Last month, tribal leaders and policymakers in town for the National Congress of American Indians (NCAI) Tribal Unity Impact Days joined the National Alliance to grapple with just that question. The convening included NCAI Executive Board 1st Vice President and Tribal Chairperson Dr. Aaron Payment of the Sault Ste. Marie Tribe of Chippewa Indians, representatives from the Salt River Pima-Maricopa Indian Community, and officials from the U.S. Department of Education, the Office of Management and Budget, and the Department of the Interior.
To start the conversation, the National Alliance organized a tour of DC Bilingual Public Charter School, a top-rated cultural and language immersion school in northeast DC that serves a predominantly low-income student body. It was just the second week of school, but already the energy in the building was buzzing with purpose.

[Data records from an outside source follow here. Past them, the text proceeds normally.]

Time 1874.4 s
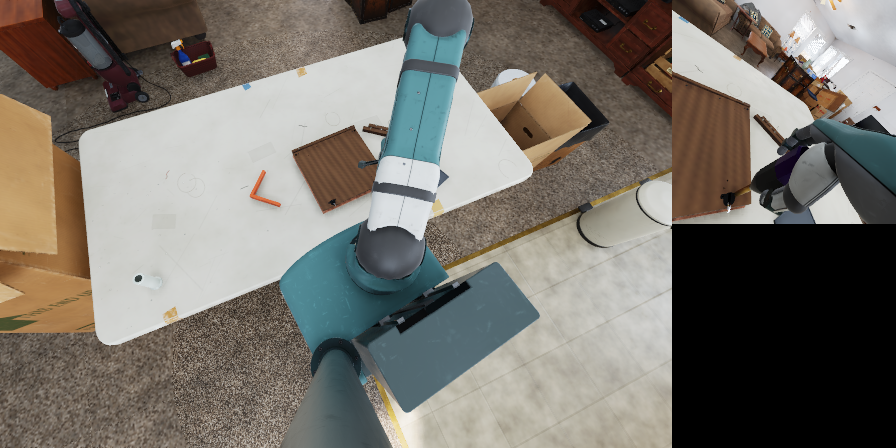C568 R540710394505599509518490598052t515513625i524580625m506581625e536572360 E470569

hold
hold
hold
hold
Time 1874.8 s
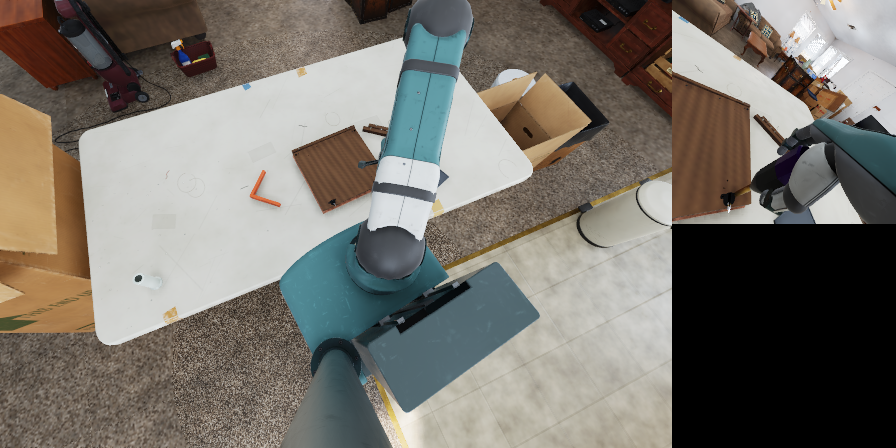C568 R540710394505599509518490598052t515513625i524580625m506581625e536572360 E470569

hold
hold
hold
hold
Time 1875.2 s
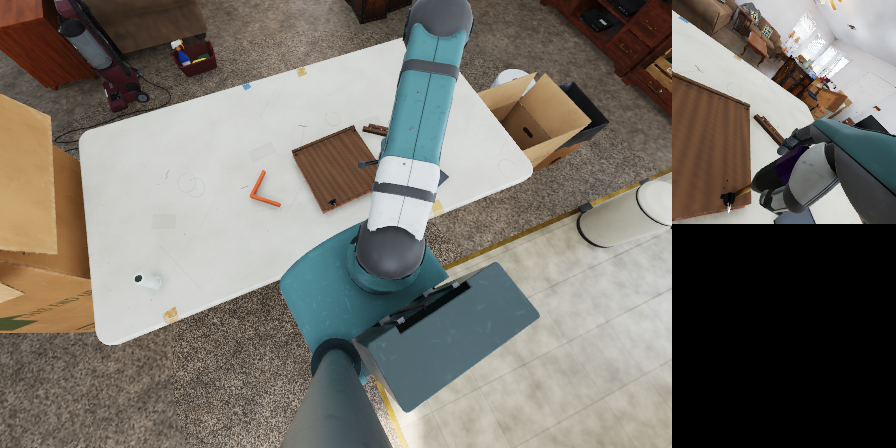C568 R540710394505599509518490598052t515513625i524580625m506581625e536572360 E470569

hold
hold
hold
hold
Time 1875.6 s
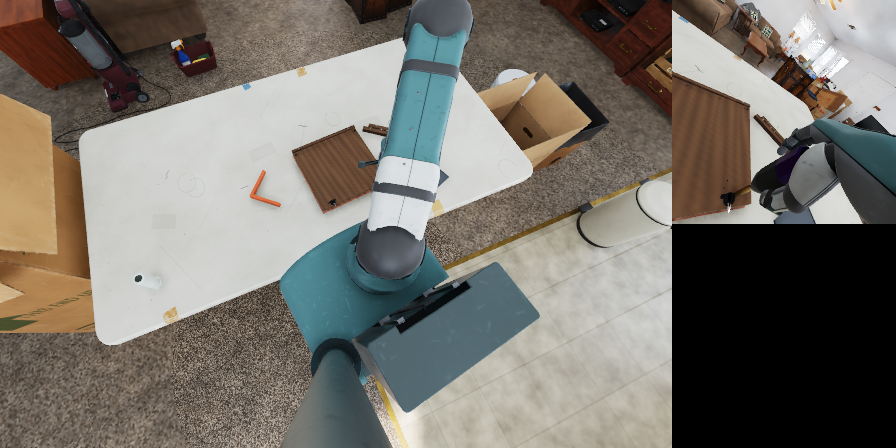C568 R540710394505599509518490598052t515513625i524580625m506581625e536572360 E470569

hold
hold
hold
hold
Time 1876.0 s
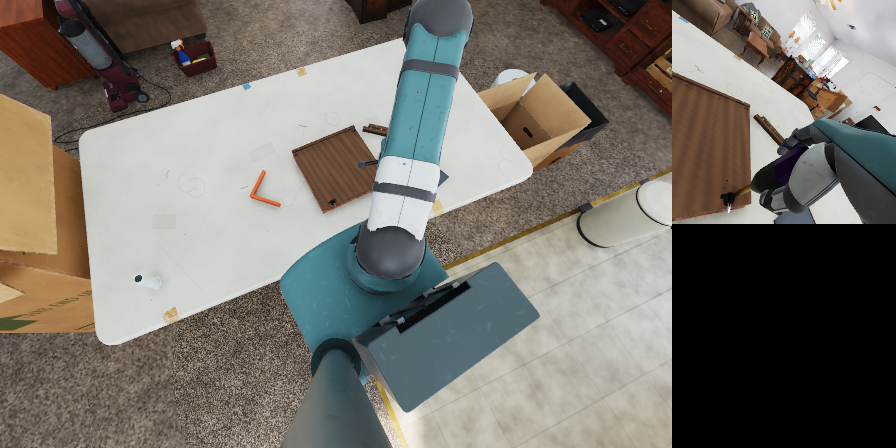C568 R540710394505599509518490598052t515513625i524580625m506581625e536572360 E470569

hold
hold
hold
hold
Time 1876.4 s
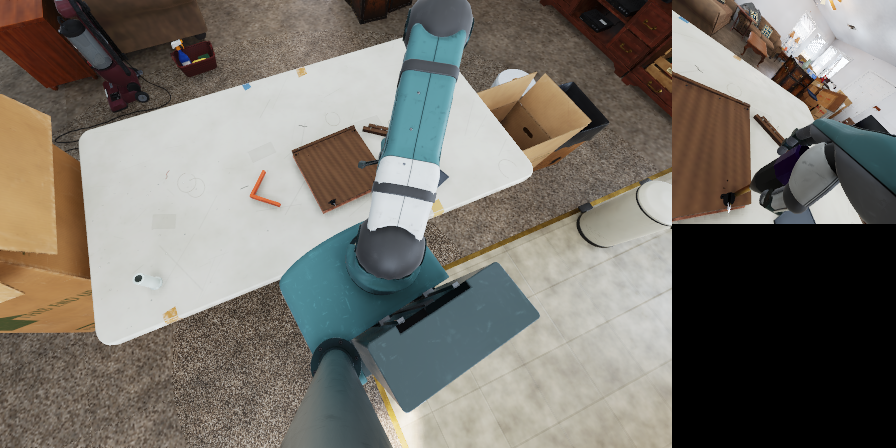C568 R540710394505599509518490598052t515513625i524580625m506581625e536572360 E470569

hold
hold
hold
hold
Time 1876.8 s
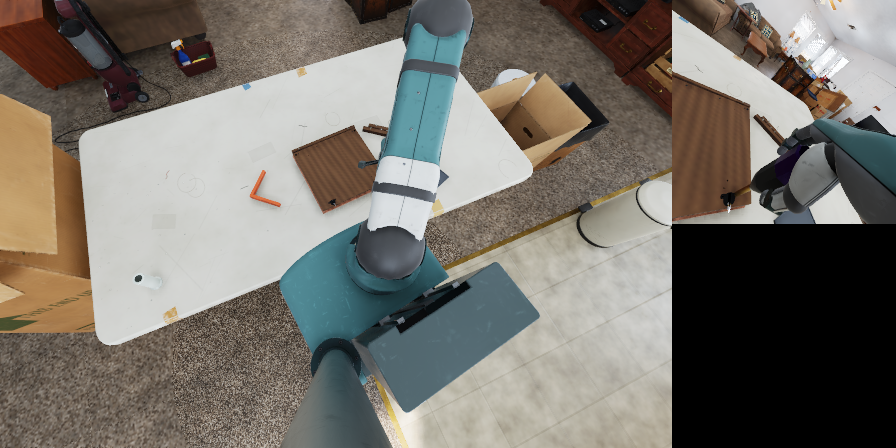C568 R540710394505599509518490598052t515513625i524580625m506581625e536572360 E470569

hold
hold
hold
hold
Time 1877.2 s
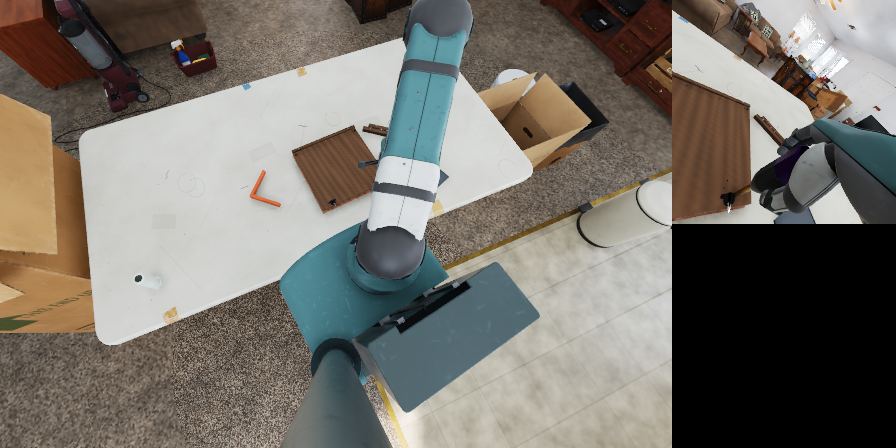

At every turn we saw adults and students working together to build the school culture that makes DC Bilingual uniquely effective and culturally affirming. In one hallway, a class of kindergarteners were receiving intentional feedback from two teachers in both English and Spanish. In another, the Puerto Rican vejigante masks adorning the walls were made by 5th graders who will spend the year studying Puerto Rican culture before traveling there for a week of immersion in a Spanish-speaking community.
This was immersion education in action: the youngest students learning to manage themselves in a bilingual setting, surrounded by the products and promises of a culturally affirming education.
So how does being a charter school make DC Bilingual different and how might charter schools serve the unique needs of Native students? There is no silver bullet in any school to solve all of a community’s challenges, but when school leader Daniela Anello sat down to speak with the Tribal leaders, three key themes emerged:
1. Sovereignty
Sovereignty might not be the first word that comes to mind when thinking about schools, but for Native communities that bear the weight of generations of historical trauma ownership over their schools is critical.
Charter schools offer communities a different type of local control and the opportunity to “expand their sovereignty by controlling the type of education their children receive,” according to the NIEA Sovereignty Handbook. Like all charter schools, DC Bilingual has a Board of Directors, comprised of community members, that sets and monitors school goals and policy. This brings local control much closer to the community than a single, district-wide school board.
Similarly, a Native-serving charter school could be governed by community members who are best positioned to understand the needs of the community and localize control of the school in the community it serves.
2. Autonomy
Since charter schools are free from many regulations, they have unique flexibility to devote energy and resources to the particular needs of the communities they serve. Charter school autonomy manifests in many areas, including staffing, curriculum, school hours, and more.
For a Native-serving charter school, this could mean focusing resources on trauma-informed teaching, hiring teachers with non-traditional backgrounds to provide language and cultural instruction, or developing curriculum that integrates Native values, practices, and languages. Native students have unique needs and the autonomy of charter schools offers the community the ability to build an education designed to meet those needs.
3. Cultural Affirmation
For generations, Native education in the United States was designed to erase cultural identities. To succeed in school, students had to strip away their Native identities. As Dr. Payment explained, this cultural change creates separation from their families and heritage.
Language and cultural affirmation in schools means kids can show up as themselves. The autonomy and sovereignty engendered by the charter school model gives communities the space to build this type of culturally affirming school.
The challenges of Native education will not be solved overnight, but there is little doubt that local communities are better suited than distant bureaucrats to understand the needs of their children.
For Tribal Chairperson Payment of the Sault Ste. Marie Tribe of Chippewa Indians, the charter school advantage is already apparent in the Joseph K. Lumsden Bahweting Anishnabe School, which has been serving his community as a charter school since 1995. Other local school options weren’t meeting the needs of his community’s children, he explained, so “we took control of it.”
Through sovereignty, autonomy, and cultural affirmation, tribally controlled charter schools can do just that—give tribes control of their children’s education.
Fiona Sheridan-McIver is a manager of policy and government relations at the National Alliance for Public Charter Schools.